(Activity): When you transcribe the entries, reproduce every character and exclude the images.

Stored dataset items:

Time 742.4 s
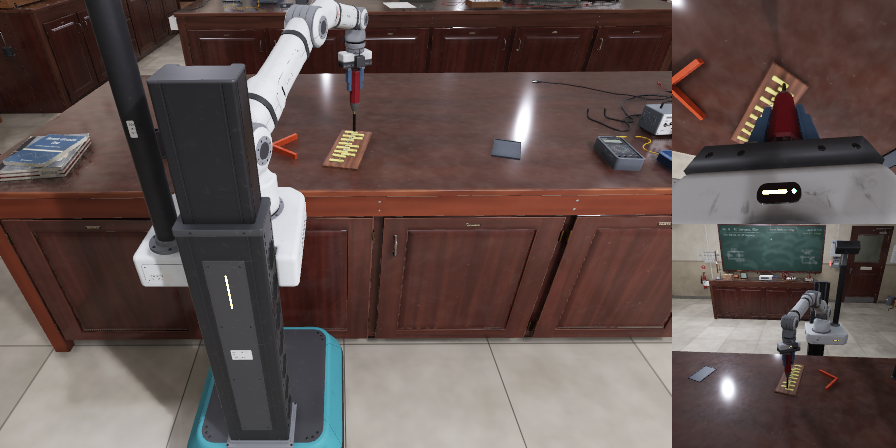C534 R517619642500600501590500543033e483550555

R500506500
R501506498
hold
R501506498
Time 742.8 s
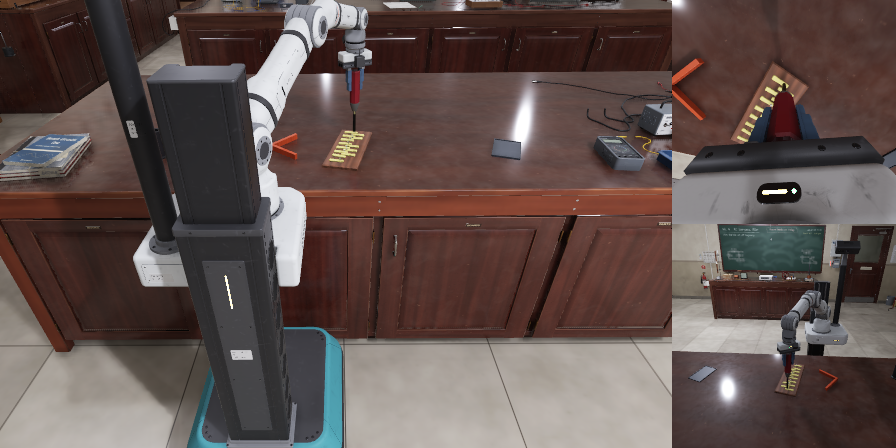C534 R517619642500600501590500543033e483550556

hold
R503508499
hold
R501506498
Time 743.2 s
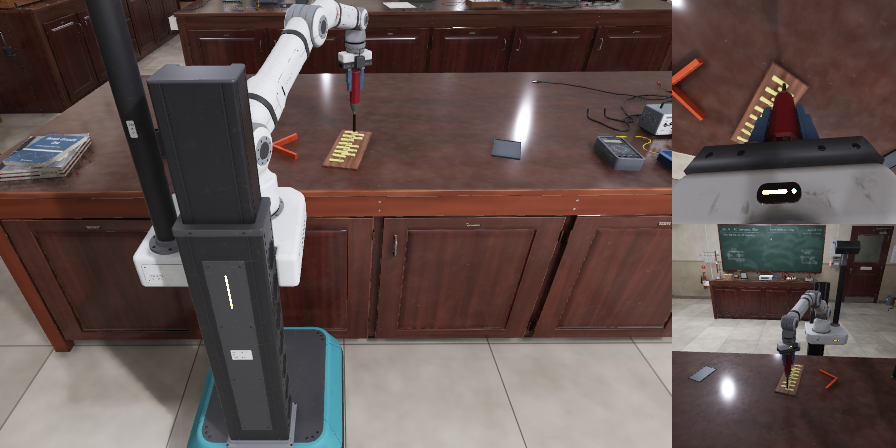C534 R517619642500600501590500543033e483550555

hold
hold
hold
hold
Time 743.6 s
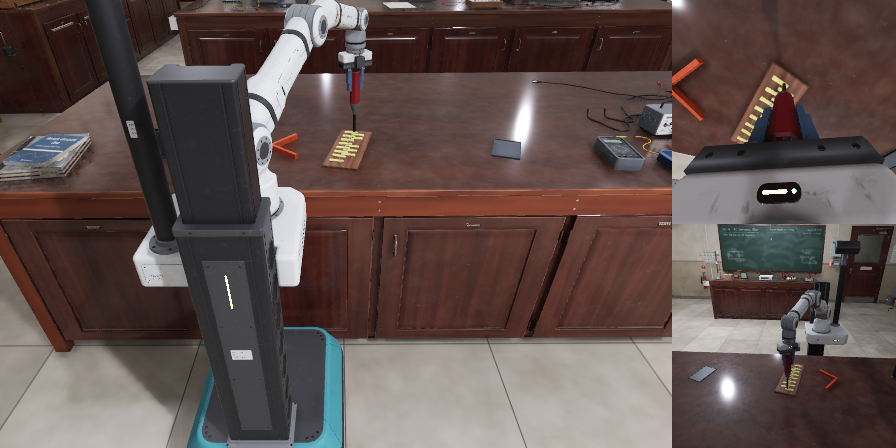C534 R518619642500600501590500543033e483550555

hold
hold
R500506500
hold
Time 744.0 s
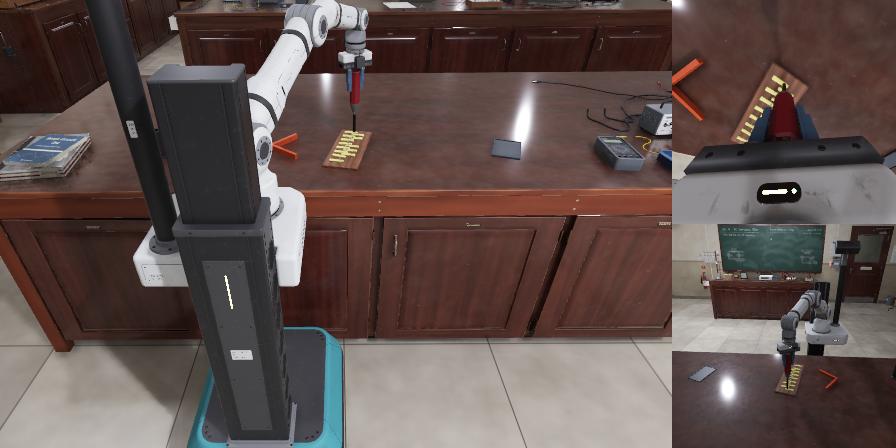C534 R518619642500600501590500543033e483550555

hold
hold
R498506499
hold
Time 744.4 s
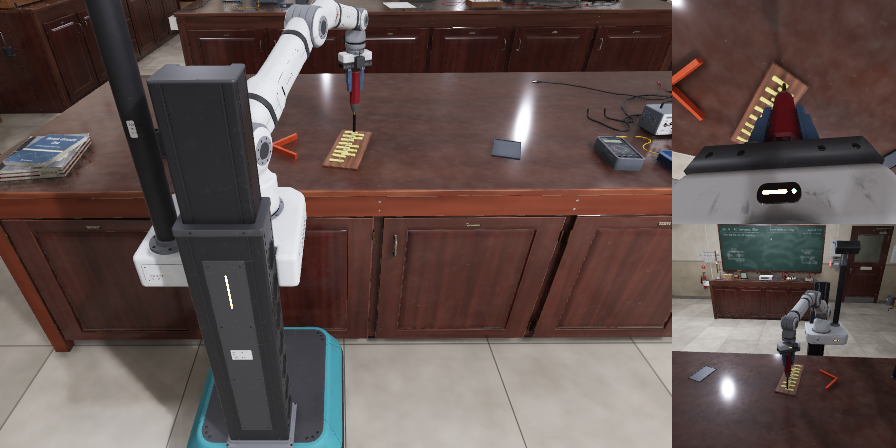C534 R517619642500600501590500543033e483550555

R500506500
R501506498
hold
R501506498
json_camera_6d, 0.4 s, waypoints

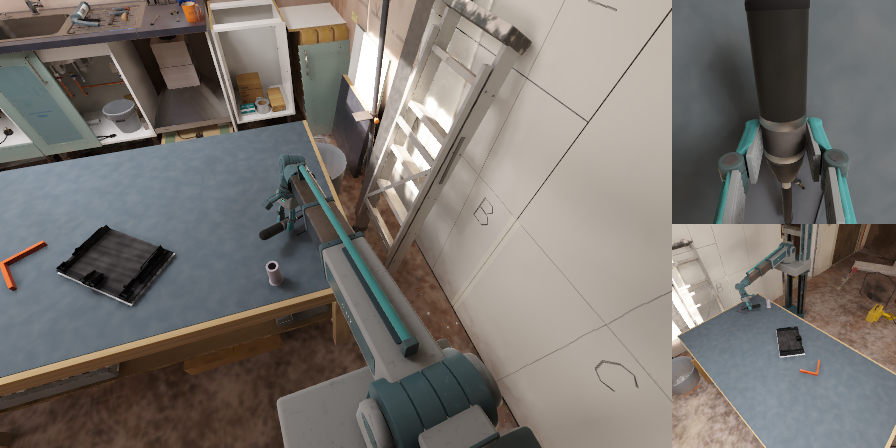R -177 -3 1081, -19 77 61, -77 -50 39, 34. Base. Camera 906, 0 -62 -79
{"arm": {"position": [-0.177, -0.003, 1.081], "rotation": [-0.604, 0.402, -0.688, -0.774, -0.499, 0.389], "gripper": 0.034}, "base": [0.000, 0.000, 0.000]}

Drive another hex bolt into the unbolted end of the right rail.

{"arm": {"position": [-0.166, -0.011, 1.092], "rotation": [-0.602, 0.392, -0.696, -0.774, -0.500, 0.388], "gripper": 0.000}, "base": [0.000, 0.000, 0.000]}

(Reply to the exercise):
Time 742.4 s
C534 R517619642500600501590500543033e483550555

R500506500
R501506498
hold
R501506498
Time 742.8 s
C534 R517619642500600501590500543033e483550556

hold
R503508499
hold
R501506498
Time 743.2 s
C534 R517619642500600501590500543033e483550555

hold
hold
hold
hold
Time 743.6 s
C534 R518619642500600501590500543033e483550555

hold
hold
R500506500
hold
Time 744.0 s
C534 R518619642500600501590500543033e483550555

hold
hold
R498506499
hold
Time 744.4 s
C534 R517619642500600501590500543033e483550555

R500506500
R501506498
hold
R501506498
json_camera_6d, 0.4 s, waypoints

R -177 -3 1081, -19 77 61, -77 -50 39, 34. Base. Camera 906, 0 -62 -79
{"arm": {"position": [-0.177, -0.003, 1.081], "rotation": [-0.604, 0.402, -0.688, -0.774, -0.499, 0.389], "gripper": 0.034}, "base": [0.000, 0.000, 0.000]}

Drive another hex bolt into the unbolted end of the right rail.

{"arm": {"position": [-0.166, -0.011, 1.092], "rotation": [-0.602, 0.392, -0.696, -0.774, -0.500, 0.388], "gripper": 0.000}, "base": [0.000, 0.000, 0.000]}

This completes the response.